Dinner at the Shurley's went about the same as usual. The family gathered at the dinner table, and Chuck hurriedly said grace, not bothering to ask his children or wife what they had to be thankful for (not since Castiel's dreamy, "Dean Winchester's lower regions", or Gabriel's declaration of how pleased he was that he hadn't been arrested the week prior).

Amelia sat quietly next to Jimmy, who was alternating between shooting sharp warning glances at Gabriel, and even sharper looks of warning at Castiel. Castiel didn't really care — Jimmy just wasn't that scary — and the threatening glances seemed to encourage Gabriel rather than dissuade him.

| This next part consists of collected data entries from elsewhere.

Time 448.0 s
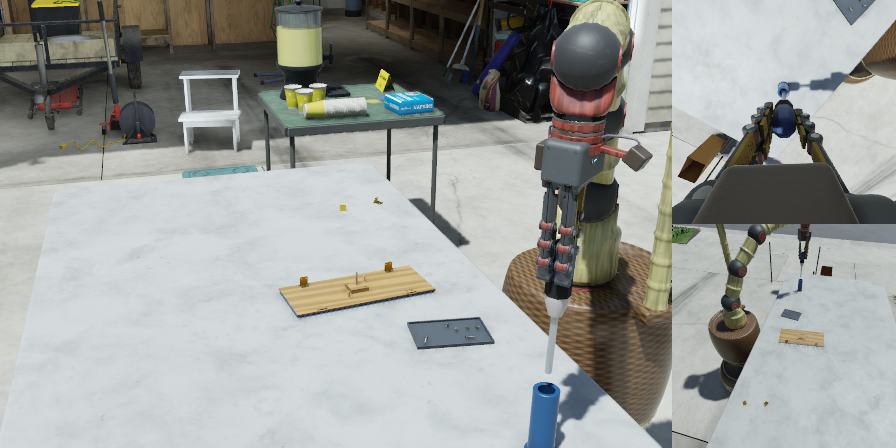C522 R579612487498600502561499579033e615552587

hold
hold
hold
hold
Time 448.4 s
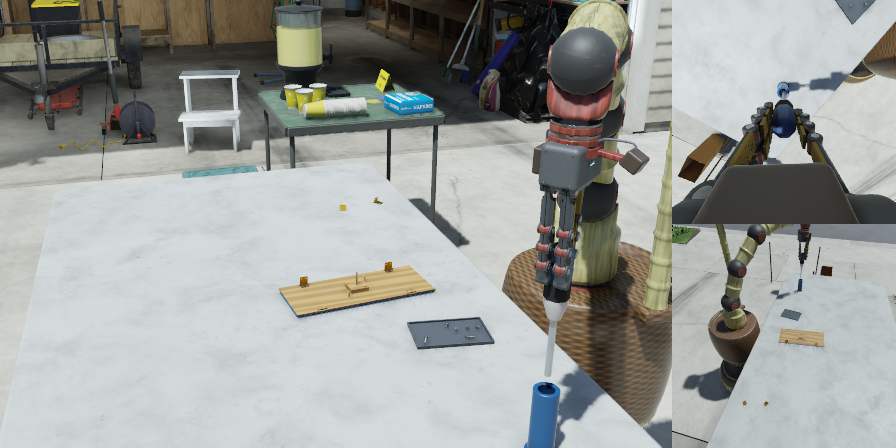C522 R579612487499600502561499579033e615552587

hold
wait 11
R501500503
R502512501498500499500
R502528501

"…and then Kali, that bitch, just comes out and says, "you're great and all Gabe, but Baldur fucked me last night. And this morning. And that's what I was doing just now, actually, until you interrupted." I mean, come on, Baldur?! That guy couldn't get it up if he tried! Hey Amber, do you know why she did it?"

"It's Amelia," Amelia replied hesitantly, while Jimmy snapped, "no one cares Gabe!"

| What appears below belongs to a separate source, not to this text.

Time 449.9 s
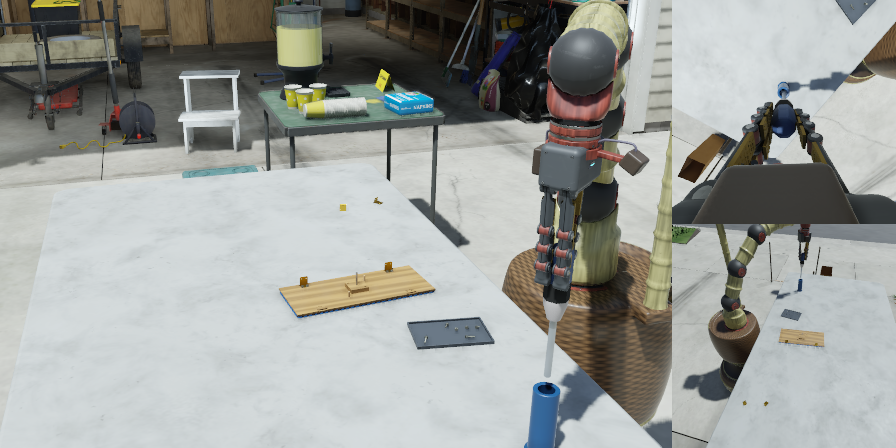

"No, honey, go on," Becky encouraged. "You can't keep these things bottled up. You need to express yourself." She glanced around the table, at Jimmy's look of disbelief, at Chuck's reluctant acceptance, at Castiel's gleeful grin, and smiled indulgently. "I watched it on Dr. Phil."

"Mum!" Jimmy moaned.

"It's because I refused to change my name to Loki. Loki!" Gabriel's nose crinkled in distaste. "Kali has this thing for Norse Gods, yeah, so she tells me to change my name, and I was totally considering it, but…then I thought, 'is Kali worth all the future Marvel references?' I don't even like Thor that much; Iron Man is so much better. So I thought about all the great things about Kali — she's hot, foreign, and down for pretty much anything — and then I realised that she's kind of crazy, and this relationship probably wouldn't last very long. And I was right."

Gabriel swallowed a forkful of potato, while Jimmy's eye twitched manically.

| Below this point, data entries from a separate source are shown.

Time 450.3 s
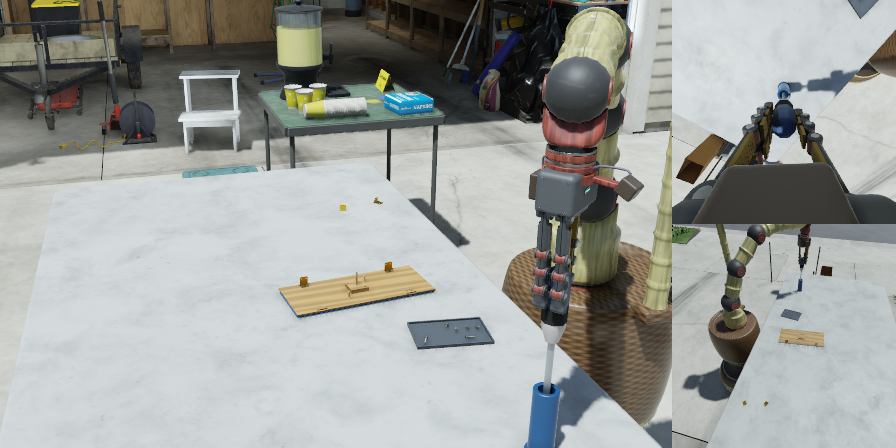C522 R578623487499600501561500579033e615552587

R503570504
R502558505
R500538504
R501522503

"That's…sad." Amelia sounded uncertain.

"I'll slap the bitch," Becky promised.

Gabriel smiled. "Thanks mum."

Chuck glanced at Jimmy, noting his son's pleading expression, and turned to Amelia. "So, how did you and Jimmy meet?" he asked, in an obvious attempt to change the topic.

"We were doing a project at school," Amelia replied. "You know, those flour sack baby ones?"

Chuck grinned. "We used to have those back when I was at school! You know — "

"They named it Claire!"

Chuck blinked, while Jimmy groaned in despair. "I'm sorry, son?"

"Claire," Castiel repeated. "Claire."

"I like Claire," Jimmy retorted heatedly.

Grinning, Castiel leaned forward, and said in a mock-whisper, "Amelia named it."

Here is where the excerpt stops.